A 60-year-old man presented to the dermatology outpatient department at Dr. Ram Manohar Lohia hospital, Delhi, with multiple, asymptomatic, skin-colored papules and nodules on the upper chest, which started in his adolescence and gradually increased in number. Examination revealed translucent, skin-colored to yellow dermal cysts with a smooth surface, size varying from 0.05–0.1 cm, present bilaterally symmetrically on the upper chest [Figure - 1]a. Histopathological examination was consistent with steatocystoma multiplex and revealed a cyst in the dermis with sebaceous glands embedded in its wall [Figure - 1]b and [Figure - 1]c. A decision was taken to treat some of the lesions to assess treatment response, sequelae and relapse before treating all the lesions. The carbon dioxide laser (ultra-dream pulse surgical carbon dioxide laser system, DS-40U, Daeshin Enterprise Co., Ltd., Korea) was set to super-pulse mode “C” with a pulse width of 1400 μs at laser power 2 watts and repeat time of 50 ms. The first pass was directed at the center of a lesion, using a 1 mm spot size in the super-pulsed mode and after that once the cyst was visualized, gentle pressure in horizontal direction (inward) was used to extrude the contents [Figure - 2]a and [Figure - 2]b. Later a defocused laser pass was made on the cyst lining. For smaller lesions, the whole lesion was vaporized in total. The patient was advised to apply topical antibiotic cream for 7 days and lesions were allowed to heal by secondary intention. The patient was followed up for 24 months and no recurrence was seen [Figure - 3].

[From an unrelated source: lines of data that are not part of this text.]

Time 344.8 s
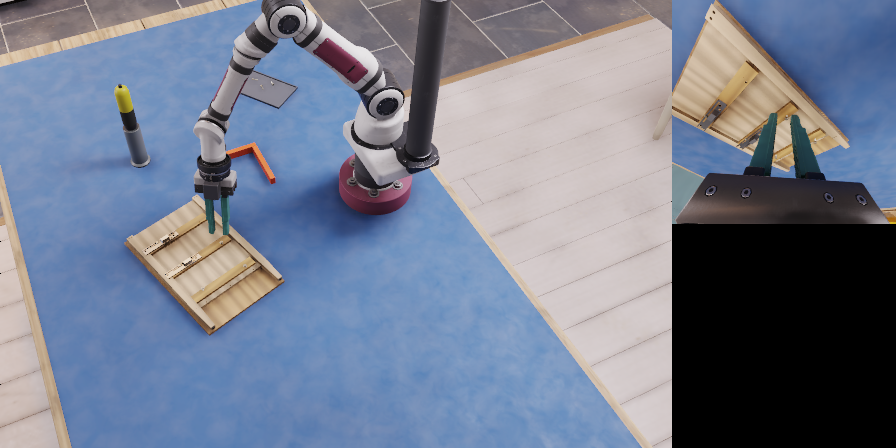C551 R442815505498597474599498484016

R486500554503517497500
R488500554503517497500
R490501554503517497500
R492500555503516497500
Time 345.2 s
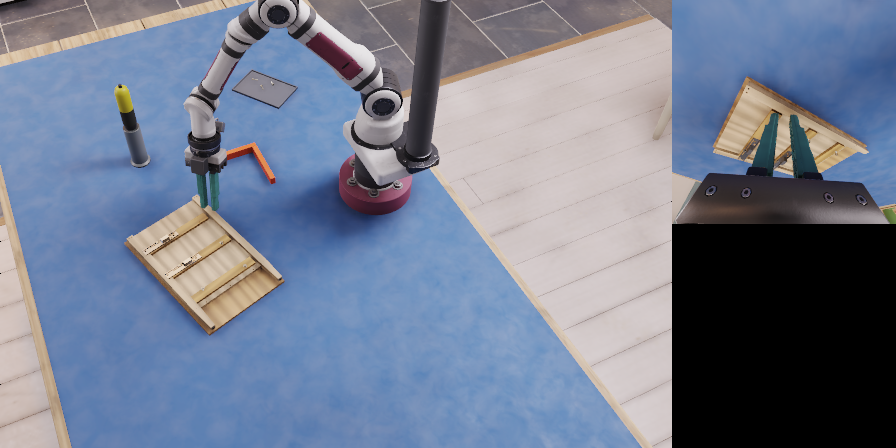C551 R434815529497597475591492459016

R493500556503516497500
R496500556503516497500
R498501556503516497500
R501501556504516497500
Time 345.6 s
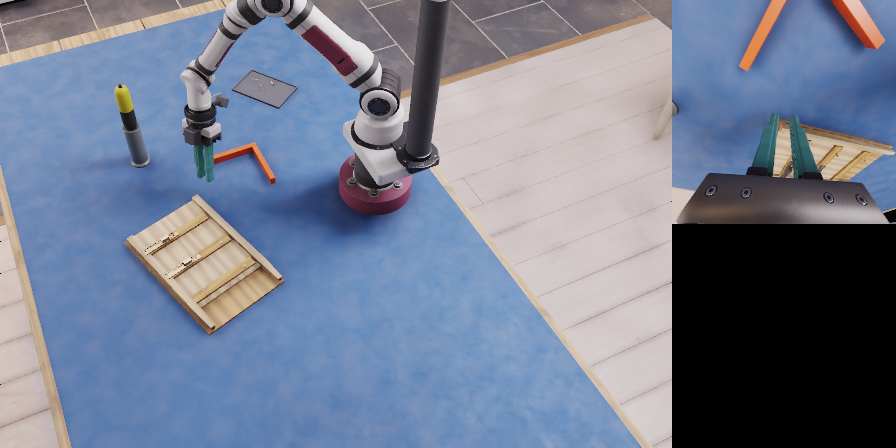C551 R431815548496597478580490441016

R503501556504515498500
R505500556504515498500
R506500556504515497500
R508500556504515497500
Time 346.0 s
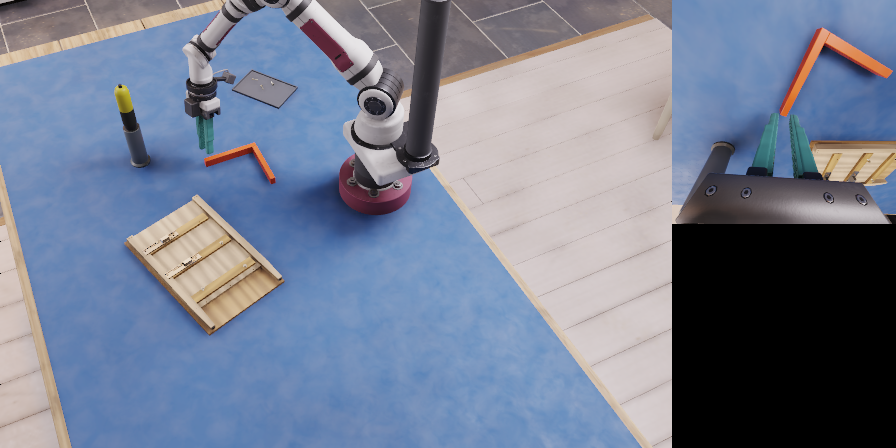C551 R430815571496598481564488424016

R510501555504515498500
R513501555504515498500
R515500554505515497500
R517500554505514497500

|Figure 3: Lack of recurrence and excellent cosmesis 24 months after the session|
Steatocystoma multiplex has been treated using various techniques: cryosurgery, aspiration, surgical excision, incisional techniques using blade or radio-frequency as well as the carbon dioxide laser but scarring and recurrence of the lesions are the major complications observed. Among the ablative lasers, the erbium; yttrium aluminum garnet laser has also been used but possibly because of its minimal coagulative potential, prompt recurrence has been reported. Thus, among lasers, the carbon dioxide laser remains the preferred option, with some singular advantages including the ability to treat multiple lesions during a single treatment session, a low percentage of recurrence and good cosmesis.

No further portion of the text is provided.